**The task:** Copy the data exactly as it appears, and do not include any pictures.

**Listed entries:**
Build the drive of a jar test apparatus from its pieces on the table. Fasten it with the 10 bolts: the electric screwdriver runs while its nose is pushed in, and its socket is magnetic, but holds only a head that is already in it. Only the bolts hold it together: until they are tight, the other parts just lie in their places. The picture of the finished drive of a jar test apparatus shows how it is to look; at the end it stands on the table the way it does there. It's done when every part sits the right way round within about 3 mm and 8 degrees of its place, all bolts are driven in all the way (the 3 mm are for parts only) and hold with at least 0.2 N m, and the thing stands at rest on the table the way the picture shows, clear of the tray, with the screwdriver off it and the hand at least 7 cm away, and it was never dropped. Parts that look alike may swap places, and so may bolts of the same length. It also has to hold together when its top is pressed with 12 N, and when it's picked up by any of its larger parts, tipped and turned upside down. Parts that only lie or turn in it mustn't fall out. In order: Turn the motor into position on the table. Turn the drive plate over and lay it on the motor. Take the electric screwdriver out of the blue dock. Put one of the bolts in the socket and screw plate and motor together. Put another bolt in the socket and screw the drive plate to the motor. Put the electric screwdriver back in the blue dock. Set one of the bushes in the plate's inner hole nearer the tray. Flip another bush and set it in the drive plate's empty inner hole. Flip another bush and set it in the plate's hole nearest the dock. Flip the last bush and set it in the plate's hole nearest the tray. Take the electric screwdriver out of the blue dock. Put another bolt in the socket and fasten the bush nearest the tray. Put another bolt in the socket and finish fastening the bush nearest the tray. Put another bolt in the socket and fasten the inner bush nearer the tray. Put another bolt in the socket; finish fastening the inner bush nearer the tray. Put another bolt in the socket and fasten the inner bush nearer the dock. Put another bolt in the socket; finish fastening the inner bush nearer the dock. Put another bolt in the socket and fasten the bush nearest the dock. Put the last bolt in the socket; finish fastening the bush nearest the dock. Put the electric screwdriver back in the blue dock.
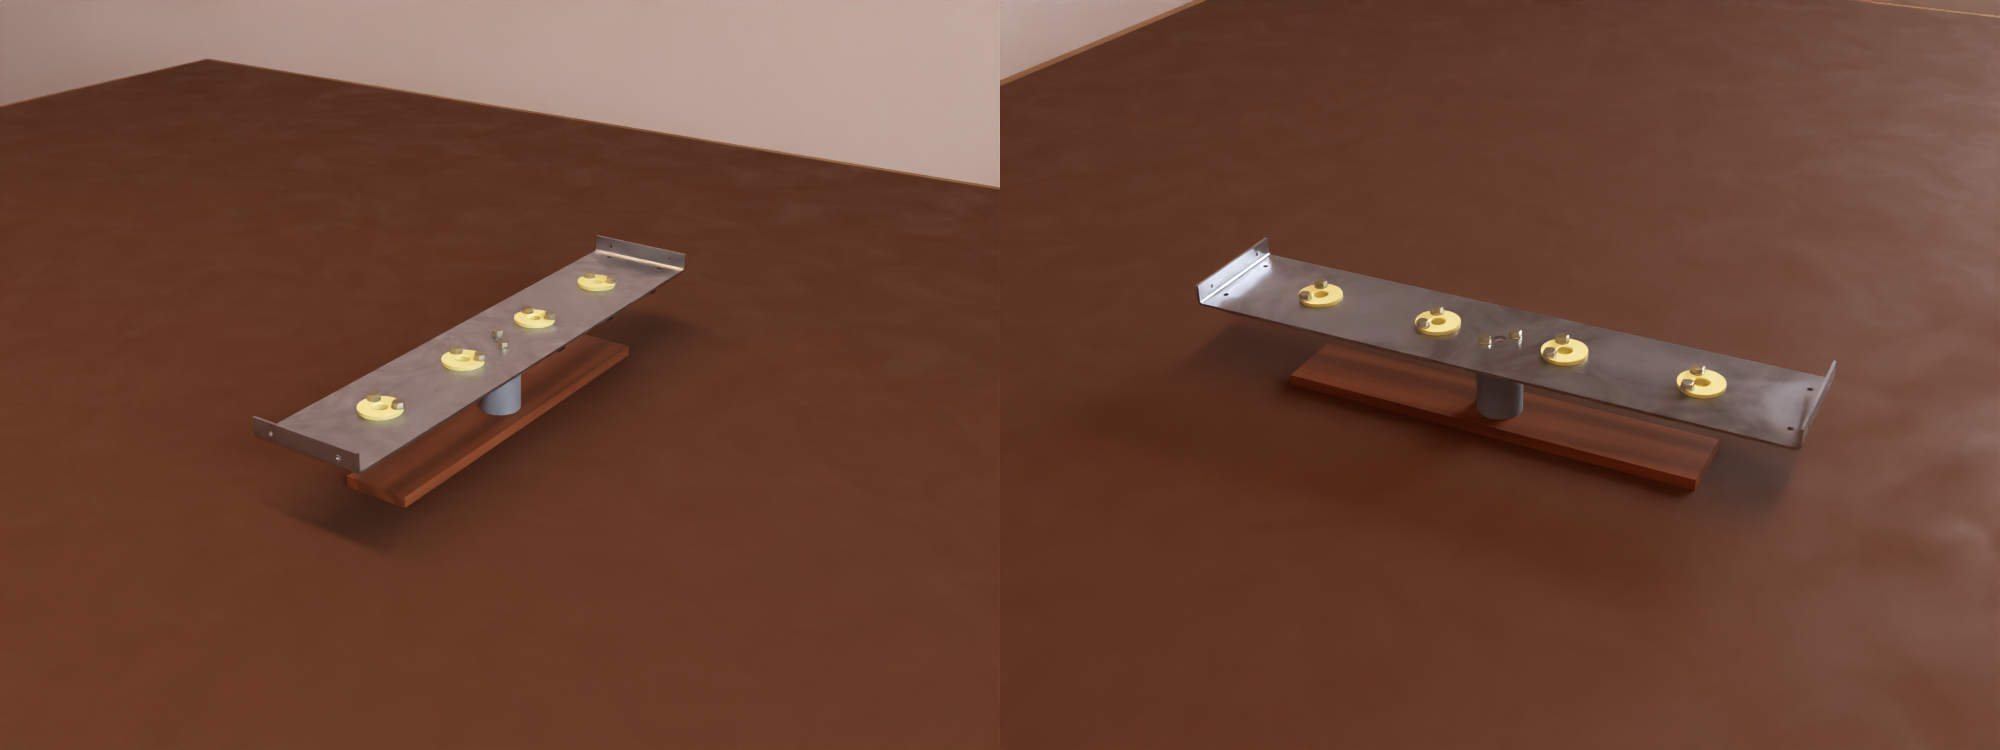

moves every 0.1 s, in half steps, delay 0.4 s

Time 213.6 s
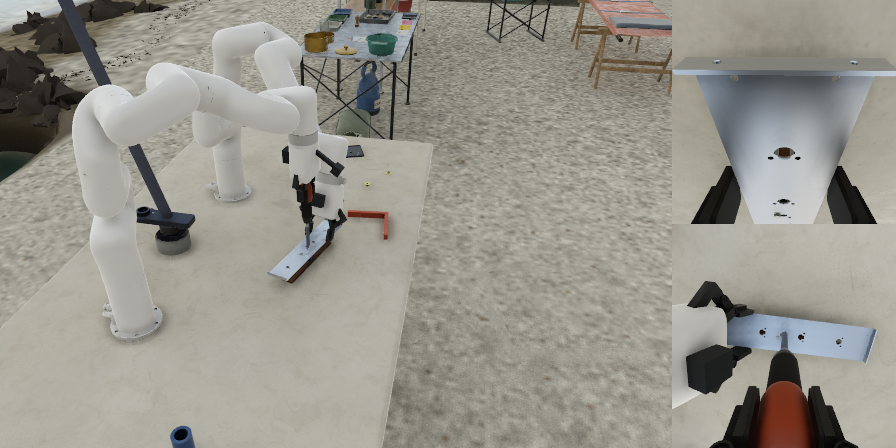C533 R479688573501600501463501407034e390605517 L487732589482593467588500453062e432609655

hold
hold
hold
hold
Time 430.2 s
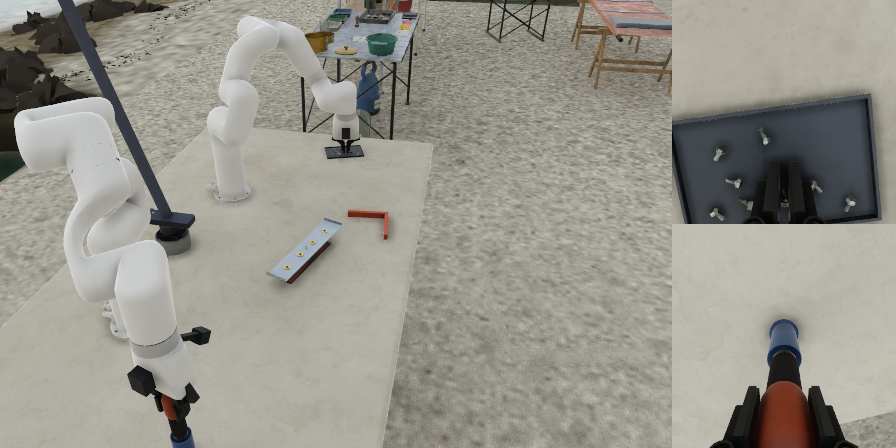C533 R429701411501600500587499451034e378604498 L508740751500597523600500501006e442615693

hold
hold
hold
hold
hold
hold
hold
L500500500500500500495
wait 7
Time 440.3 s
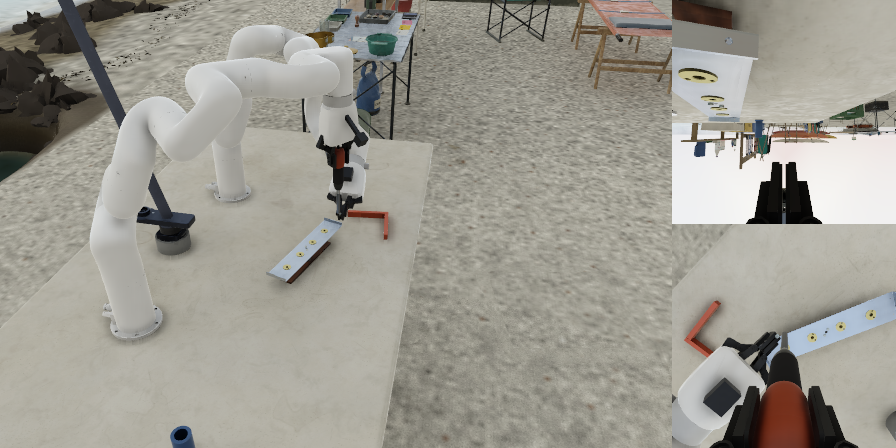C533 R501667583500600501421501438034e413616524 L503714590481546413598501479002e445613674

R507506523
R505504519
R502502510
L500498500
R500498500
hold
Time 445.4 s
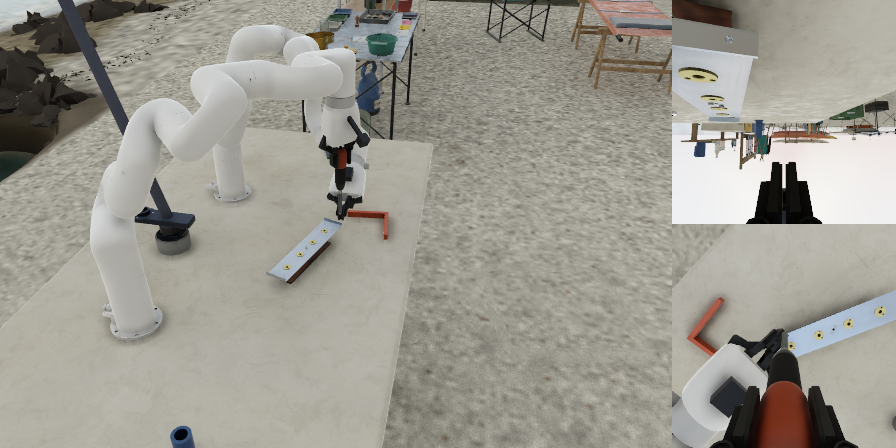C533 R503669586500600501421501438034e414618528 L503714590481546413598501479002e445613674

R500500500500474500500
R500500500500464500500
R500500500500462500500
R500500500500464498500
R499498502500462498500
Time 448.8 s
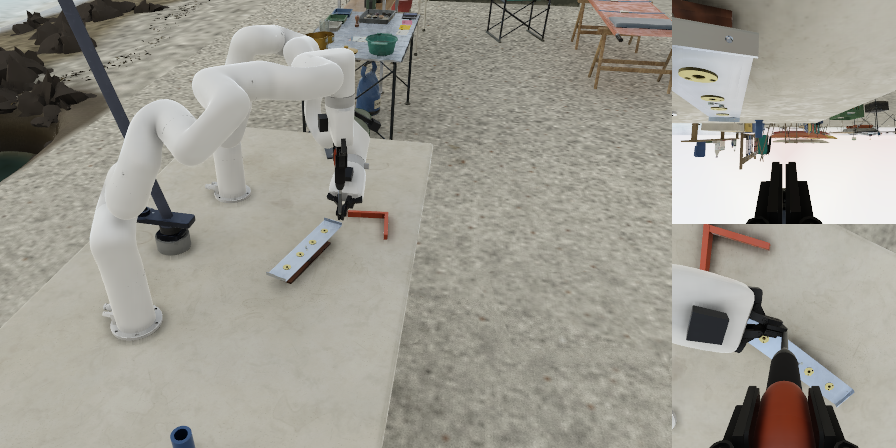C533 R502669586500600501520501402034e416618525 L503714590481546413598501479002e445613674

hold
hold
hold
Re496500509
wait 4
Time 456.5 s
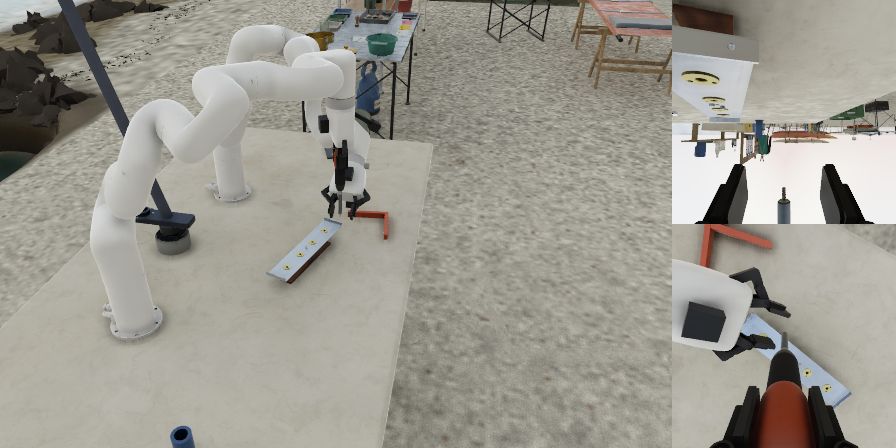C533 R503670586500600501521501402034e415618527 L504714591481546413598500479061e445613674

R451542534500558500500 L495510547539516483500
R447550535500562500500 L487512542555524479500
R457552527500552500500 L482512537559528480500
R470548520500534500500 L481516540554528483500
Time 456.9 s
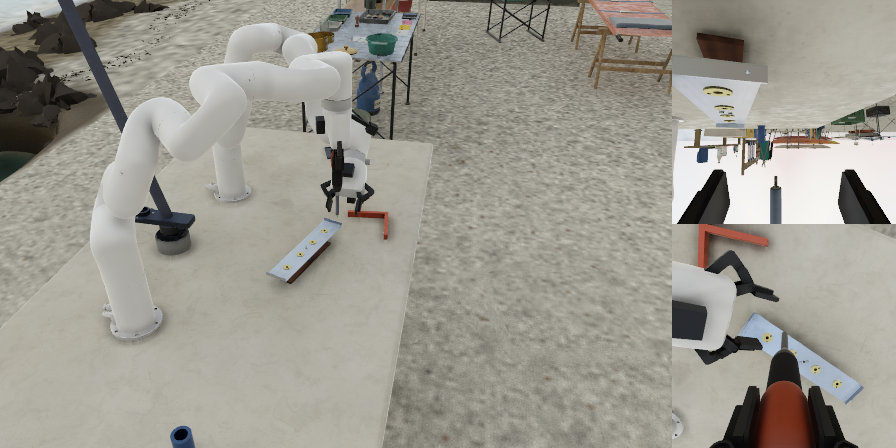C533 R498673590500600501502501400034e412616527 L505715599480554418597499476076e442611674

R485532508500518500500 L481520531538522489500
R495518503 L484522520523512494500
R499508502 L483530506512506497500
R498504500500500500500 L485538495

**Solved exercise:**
Build the drive of a jar test apparatus from its pieces on the table. Fasten it with the 10 bolts: the electric screwdriver runs while its nose is pushed in, and its socket is magnetic, but holds only a head that is already in it. Only the bolts hold it together: until they are tight, the other parts just lie in their places. The picture of the finished drive of a jar test apparatus shows how it is to look; at the end it stands on the table the way it does there. It's done when every part sits the right way round within about 3 mm and 8 degrees of its place, all bolts are driven in all the way (the 3 mm are for parts only) and hold with at least 0.2 N m, and the thing stands at rest on the table the way the picture shows, clear of the tray, with the screwdriver off it and the hand at least 7 cm away, and it was never dropped. Parts that look alike may swap places, and so may bolts of the same length. It also has to hold together when its top is pressed with 12 N, and when it's picked up by any of its larger parts, tipped and turned upside down. Parts that only lie or turn in it mustn't fall out. In order: Turn the motor into position on the table. Turn the drive plate over and lay it on the motor. Take the electric screwdriver out of the blue dock. Put one of the bolts in the socket and screw plate and motor together. Put another bolt in the socket and screw the drive plate to the motor. Put the electric screwdriver back in the blue dock. Set one of the bushes in the plate's inner hole nearer the tray. Flip another bush and set it in the drive plate's empty inner hole. Flip another bush and set it in the plate's hole nearest the dock. Flip the last bush and set it in the plate's hole nearest the tray. Take the electric screwdriver out of the blue dock. Put another bolt in the socket and fasten the bush nearest the tray. Put another bolt in the socket and finish fastening the bush nearest the tray. Put another bolt in the socket and fasten the inner bush nearer the tray. Put another bolt in the socket; finish fastening the inner bush nearer the tray. Put another bolt in the socket and fasten the inner bush nearer the dock. Put another bolt in the socket; finish fastening the inner bush nearer the dock. Put another bolt in the socket and fasten the bush nearest the dock. Put the last bolt in the socket; finish fastening the bush nearest the dock. Put the electric screwdriver back in the blue dock.

moves every 0.1 s, in half steps, delay 0.4 s

Time 213.6 s
C533 R479688573501600501463501407034e390605517 L487732589482593467588500453062e432609655

hold
hold
hold
hold
Time 430.2 s
C533 R429701411501600500587499451034e378604498 L508740751500597523600500501006e442615693

hold
hold
hold
hold
hold
hold
hold
L500500500500500500495
wait 7
Time 440.3 s
C533 R501667583500600501421501438034e413616524 L503714590481546413598501479002e445613674

R507506523
R505504519
R502502510
L500498500
R500498500
hold
Time 445.4 s
C533 R503669586500600501421501438034e414618528 L503714590481546413598501479002e445613674

R500500500500474500500
R500500500500464500500
R500500500500462500500
R500500500500464498500
R499498502500462498500
Time 448.8 s
C533 R502669586500600501520501402034e416618525 L503714590481546413598501479002e445613674

hold
hold
hold
Re496500509
wait 4
Time 456.5 s
C533 R503670586500600501521501402034e415618527 L504714591481546413598500479061e445613674

R451542534500558500500 L495510547539516483500
R447550535500562500500 L487512542555524479500
R457552527500552500500 L482512537559528480500
R470548520500534500500 L481516540554528483500
Time 456.9 s
C533 R498673590500600501502501400034e412616527 L505715599480554418597499476076e442611674

R485532508500518500500 L481520531538522489500
R495518503 L484522520523512494500
R499508502 L483530506512506497500
R498504500500500500500 L485538495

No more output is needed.